1) The first 43 pages of the course notes have been updated. The changes are mainly cosmetic except Theorem 93 and Lemma 105, where more details were added.

2) By accident I have uploaded an older version of Problem Set 3, which included an error in  problem (vi). Please download the modern day version. Unfortunately it contains 3 more problems but they should not be difficult.

  1. 3) This is a strategy for Problem (vi) on Problem set 3.

  1. a)Show that if \{A_n\} is a sequence of events such that P(A_n) -> 0 and \sum_{n=1}^\infty P(A_n^c \cap A_{n+1}) < \infty, then P(limsup A_n) = 0.

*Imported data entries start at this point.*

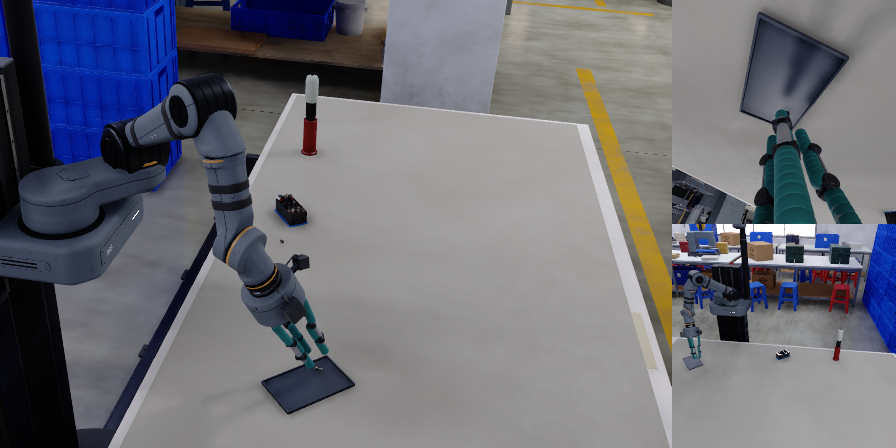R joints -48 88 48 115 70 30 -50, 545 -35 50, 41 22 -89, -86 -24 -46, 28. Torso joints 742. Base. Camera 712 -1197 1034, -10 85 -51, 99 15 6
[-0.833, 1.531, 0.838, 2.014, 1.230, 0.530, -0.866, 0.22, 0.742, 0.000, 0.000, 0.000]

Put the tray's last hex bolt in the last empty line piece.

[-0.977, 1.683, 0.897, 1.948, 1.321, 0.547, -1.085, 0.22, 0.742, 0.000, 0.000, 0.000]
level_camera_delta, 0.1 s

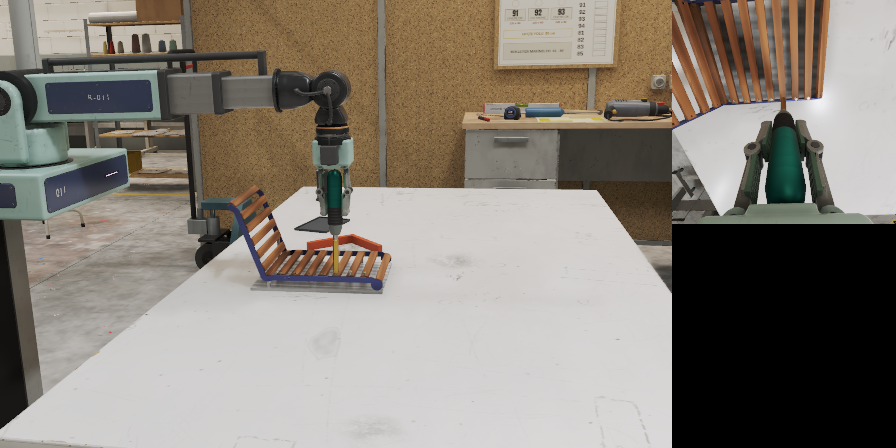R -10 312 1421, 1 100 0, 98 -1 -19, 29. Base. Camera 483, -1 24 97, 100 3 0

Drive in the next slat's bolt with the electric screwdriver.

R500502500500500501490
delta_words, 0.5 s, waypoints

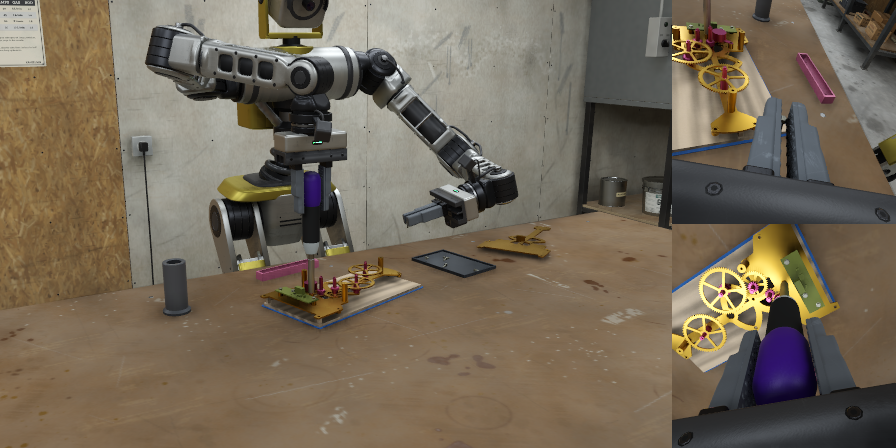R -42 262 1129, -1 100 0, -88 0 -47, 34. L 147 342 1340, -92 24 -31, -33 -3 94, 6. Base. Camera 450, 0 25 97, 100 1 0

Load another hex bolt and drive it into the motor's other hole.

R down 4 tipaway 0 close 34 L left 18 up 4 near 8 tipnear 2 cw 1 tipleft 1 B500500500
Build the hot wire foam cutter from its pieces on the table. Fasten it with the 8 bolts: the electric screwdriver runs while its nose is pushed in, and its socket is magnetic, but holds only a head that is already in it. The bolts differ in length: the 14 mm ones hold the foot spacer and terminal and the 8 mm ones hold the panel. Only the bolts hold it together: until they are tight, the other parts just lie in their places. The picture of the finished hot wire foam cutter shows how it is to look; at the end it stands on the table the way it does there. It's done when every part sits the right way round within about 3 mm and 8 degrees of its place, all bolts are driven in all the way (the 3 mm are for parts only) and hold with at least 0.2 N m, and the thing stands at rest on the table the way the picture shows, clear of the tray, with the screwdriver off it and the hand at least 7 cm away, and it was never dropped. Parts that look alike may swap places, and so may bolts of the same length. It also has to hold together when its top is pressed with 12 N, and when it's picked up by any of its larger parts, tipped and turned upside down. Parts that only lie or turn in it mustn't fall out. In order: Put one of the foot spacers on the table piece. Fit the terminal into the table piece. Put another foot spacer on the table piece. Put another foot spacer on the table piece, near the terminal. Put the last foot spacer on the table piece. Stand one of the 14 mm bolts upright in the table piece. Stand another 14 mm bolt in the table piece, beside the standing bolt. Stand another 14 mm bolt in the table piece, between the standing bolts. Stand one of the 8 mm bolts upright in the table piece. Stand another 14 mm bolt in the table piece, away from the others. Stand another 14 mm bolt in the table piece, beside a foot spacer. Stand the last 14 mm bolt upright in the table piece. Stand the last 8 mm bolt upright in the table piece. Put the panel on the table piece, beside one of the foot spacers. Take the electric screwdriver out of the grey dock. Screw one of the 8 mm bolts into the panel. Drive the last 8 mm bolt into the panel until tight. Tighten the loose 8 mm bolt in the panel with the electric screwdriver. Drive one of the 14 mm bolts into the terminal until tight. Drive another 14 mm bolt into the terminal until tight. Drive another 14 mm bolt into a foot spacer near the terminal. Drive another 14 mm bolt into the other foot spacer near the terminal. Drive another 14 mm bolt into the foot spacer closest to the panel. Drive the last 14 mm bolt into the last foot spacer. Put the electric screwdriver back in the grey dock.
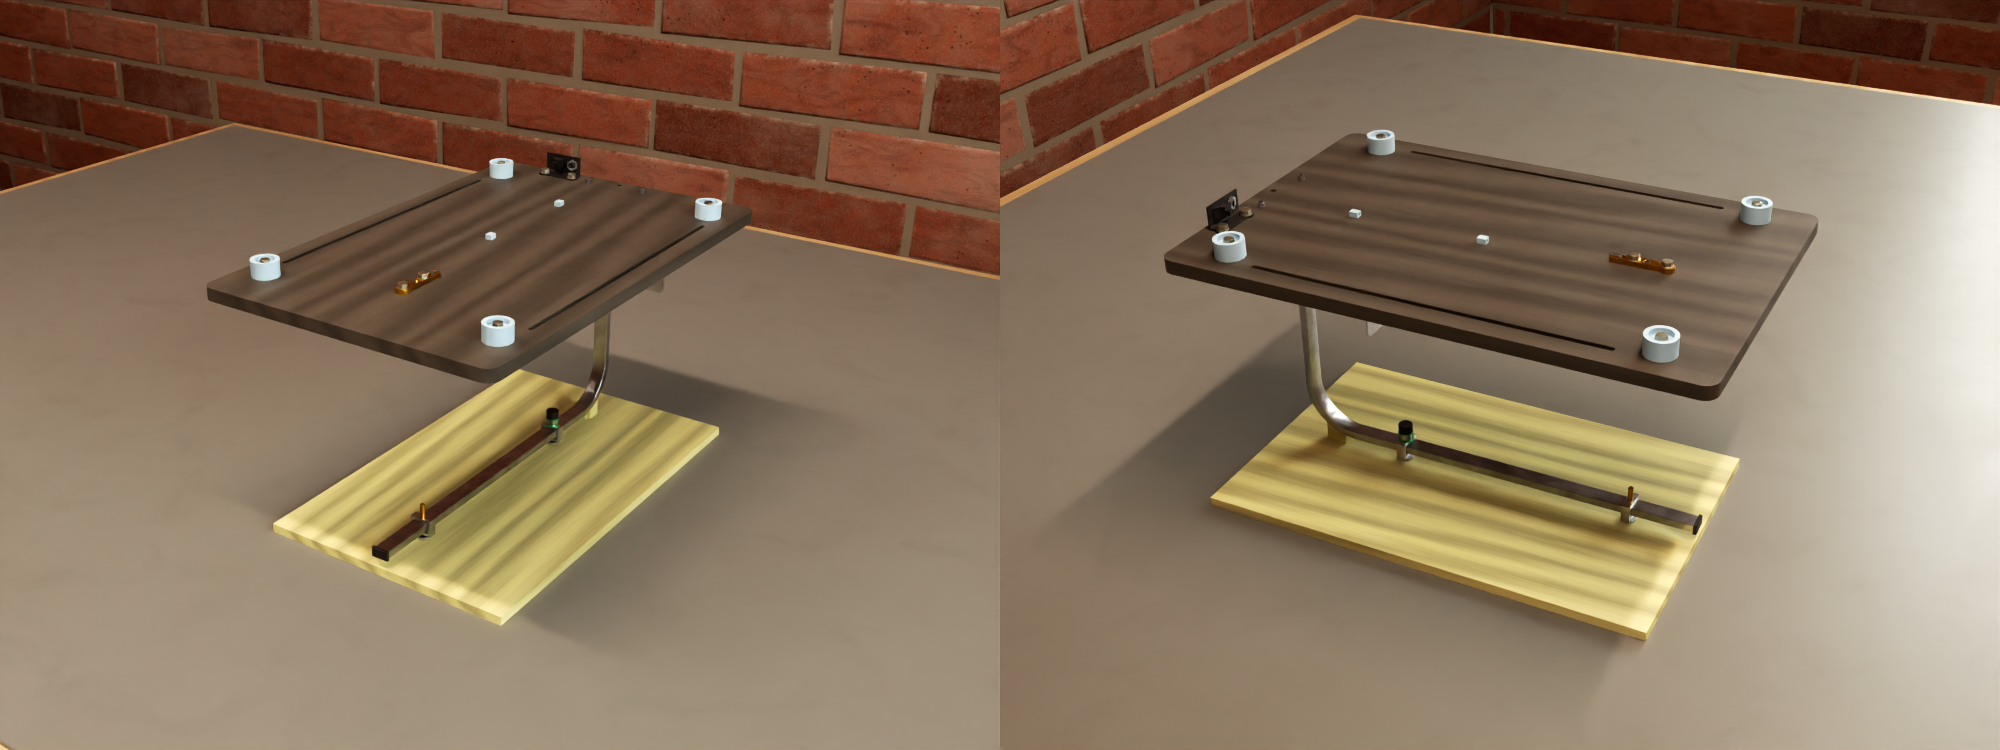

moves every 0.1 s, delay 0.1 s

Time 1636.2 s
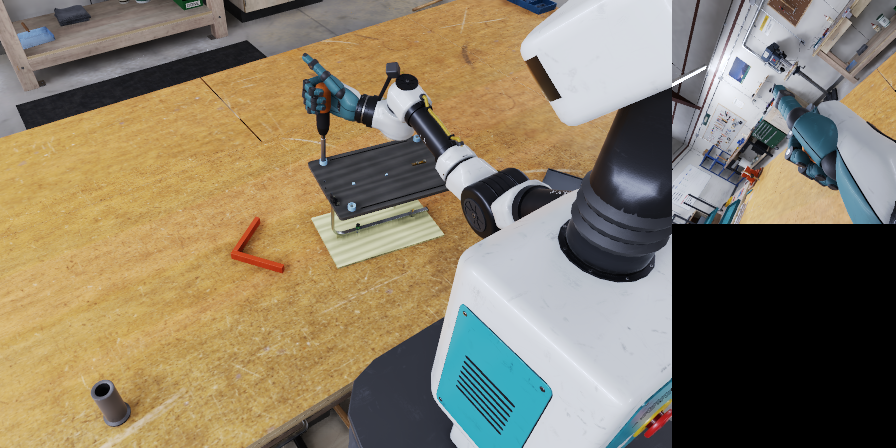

  1. b)Let B_n and C_n are the events from the hint in class. As explained in class show that P(B_n^c \cup C_n^c) = (1-1/n^{1-\epsilon})^n + 1 - (1-1/n^{1+\epsilon})^n.

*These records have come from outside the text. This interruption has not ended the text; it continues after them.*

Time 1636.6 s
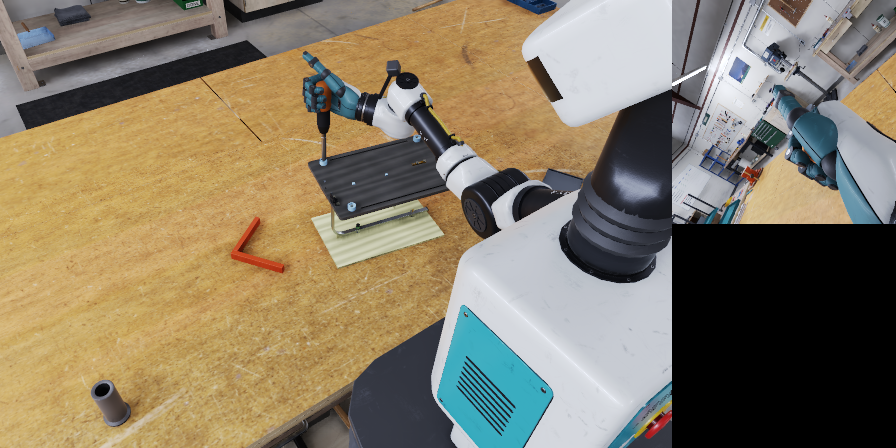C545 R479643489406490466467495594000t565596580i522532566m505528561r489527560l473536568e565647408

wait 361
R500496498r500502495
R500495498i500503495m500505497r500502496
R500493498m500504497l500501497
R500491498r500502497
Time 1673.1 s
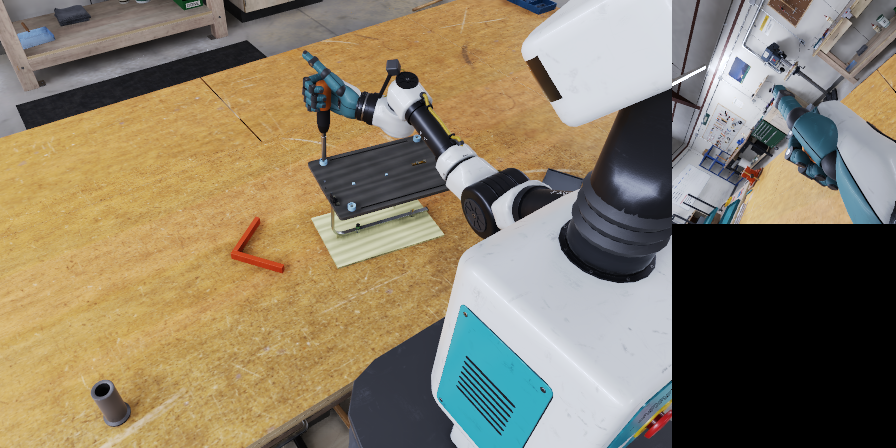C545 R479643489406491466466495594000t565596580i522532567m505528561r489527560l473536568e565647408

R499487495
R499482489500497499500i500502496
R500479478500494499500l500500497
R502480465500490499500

If it happened that \sum_{n=1}^\infty P(B_n^c \cup C_n^c) < \infty, then...we would have P(liminf (B_n \cap C_n)) = 1.

But unfortunately that is not the case.

So, let A_n := B_n^c \cup C_n^c and show that the events \{A_n\} satisfy the condition in part a) above.

In particular show that for all n large P(A_n^c \cap A_{n+1}) \le (1-1/(n+1)^{1-\epsilon})^{n+1} + 1/(n+1)^{1+\epsilon}.

  1. 4)About Problems (v) on Problem set 3. The sets limsup \{X_n / log(n) \le 1+\epsilon \} and

\{ \limsup_{n \rightarrow \infty}  X_n / log(n) \le 1+\epsilon \} are different!!! Well, the first contains the second, but the second is the one you need.  This first is too big to be useful.

About Problem (vi) on Problem set 3: Let M_n:= \max_{1\le k \le n} X_n / long(n).

Show and use that  liminf  \{ 1-\epsilon  \le M_n  \le 1+\epsilon \} is contained in

\{ 1-\epsilon  \le \liminf_{n \rightarrow \infty} M_n \le \limsup_{n \rightarrow \infty} M_n  \le 1+\epsilon \}

5) Pages 44 to 58 of the course notes have been updated. The changes are mainly cosmetic.

7) About Problem Set 5 (v).

For part (a): show that since F_Y is continuous F_Y(F_Y^{-1}(\omega)) = \omega for all \omega \in (0,1)...

For part (b): show and use that {F(Y) < F(y)} \subset {Y <= y} \subset {F(Y) <= F(y)}...

  1. 6)About Problem Set 6 (vii). When E|X|^q = \infty, then the inequality holds trivially, but  what happens

when E|X|^p = \infty?

8) The course notes have been updated. The major changes are Section 2.1.2 and Exercise 41, but they are optional for you. I will experience a great joy if you read the new material and tell me that you did so. Still, the small changes are numerous, so I suggest you print a fresh copy of the notes. I will not be issuing another update this semester.